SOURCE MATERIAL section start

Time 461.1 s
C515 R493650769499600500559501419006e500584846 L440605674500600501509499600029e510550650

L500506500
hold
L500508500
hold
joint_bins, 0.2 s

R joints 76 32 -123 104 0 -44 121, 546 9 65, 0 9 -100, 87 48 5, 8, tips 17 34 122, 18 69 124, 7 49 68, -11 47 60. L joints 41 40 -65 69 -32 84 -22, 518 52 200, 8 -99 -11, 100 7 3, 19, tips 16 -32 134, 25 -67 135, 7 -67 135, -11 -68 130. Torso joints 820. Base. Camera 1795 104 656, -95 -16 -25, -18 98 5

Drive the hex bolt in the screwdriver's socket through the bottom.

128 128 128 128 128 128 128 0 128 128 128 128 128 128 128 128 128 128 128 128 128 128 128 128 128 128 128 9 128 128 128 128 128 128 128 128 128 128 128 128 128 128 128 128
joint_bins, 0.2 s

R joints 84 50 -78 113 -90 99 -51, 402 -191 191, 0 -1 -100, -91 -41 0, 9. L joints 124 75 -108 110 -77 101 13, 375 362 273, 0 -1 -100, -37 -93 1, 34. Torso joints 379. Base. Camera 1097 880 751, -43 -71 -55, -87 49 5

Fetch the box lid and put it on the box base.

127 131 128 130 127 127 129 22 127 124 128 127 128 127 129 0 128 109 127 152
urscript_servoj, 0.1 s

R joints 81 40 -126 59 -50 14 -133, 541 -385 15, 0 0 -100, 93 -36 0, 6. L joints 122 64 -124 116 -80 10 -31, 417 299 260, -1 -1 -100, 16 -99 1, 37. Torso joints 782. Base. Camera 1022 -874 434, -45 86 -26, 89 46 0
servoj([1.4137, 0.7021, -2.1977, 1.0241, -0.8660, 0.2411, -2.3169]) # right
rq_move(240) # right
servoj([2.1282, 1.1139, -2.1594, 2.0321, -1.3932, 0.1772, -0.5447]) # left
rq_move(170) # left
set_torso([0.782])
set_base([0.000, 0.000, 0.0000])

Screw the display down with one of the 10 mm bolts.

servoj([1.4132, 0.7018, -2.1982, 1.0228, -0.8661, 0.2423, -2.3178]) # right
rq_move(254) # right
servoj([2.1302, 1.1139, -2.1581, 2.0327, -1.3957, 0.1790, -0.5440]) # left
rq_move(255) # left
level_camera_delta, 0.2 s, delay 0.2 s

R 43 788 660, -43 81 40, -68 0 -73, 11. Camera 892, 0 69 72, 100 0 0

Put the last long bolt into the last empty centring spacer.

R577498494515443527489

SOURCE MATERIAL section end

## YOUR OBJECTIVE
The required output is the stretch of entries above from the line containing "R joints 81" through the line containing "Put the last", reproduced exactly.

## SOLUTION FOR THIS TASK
R joints 81 40 -126 59 -50 14 -133, 541 -385 15, 0 0 -100, 93 -36 0, 6. L joints 122 64 -124 116 -80 10 -31, 417 299 260, -1 -1 -100, 16 -99 1, 37. Torso joints 782. Base. Camera 1022 -874 434, -45 86 -26, 89 46 0
servoj([1.4137, 0.7021, -2.1977, 1.0241, -0.8660, 0.2411, -2.3169]) # right
rq_move(240) # right
servoj([2.1282, 1.1139, -2.1594, 2.0321, -1.3932, 0.1772, -0.5447]) # left
rq_move(170) # left
set_torso([0.782])
set_base([0.000, 0.000, 0.0000])

Screw the display down with one of the 10 mm bolts.

servoj([1.4132, 0.7018, -2.1982, 1.0228, -0.8661, 0.2423, -2.3178]) # right
rq_move(254) # right
servoj([2.1302, 1.1139, -2.1581, 2.0327, -1.3957, 0.1790, -0.5440]) # left
rq_move(255) # left
level_camera_delta, 0.2 s, delay 0.2 s

R 43 788 660, -43 81 40, -68 0 -73, 11. Camera 892, 0 69 72, 100 0 0

Put the last long bolt into the last empty centring spacer.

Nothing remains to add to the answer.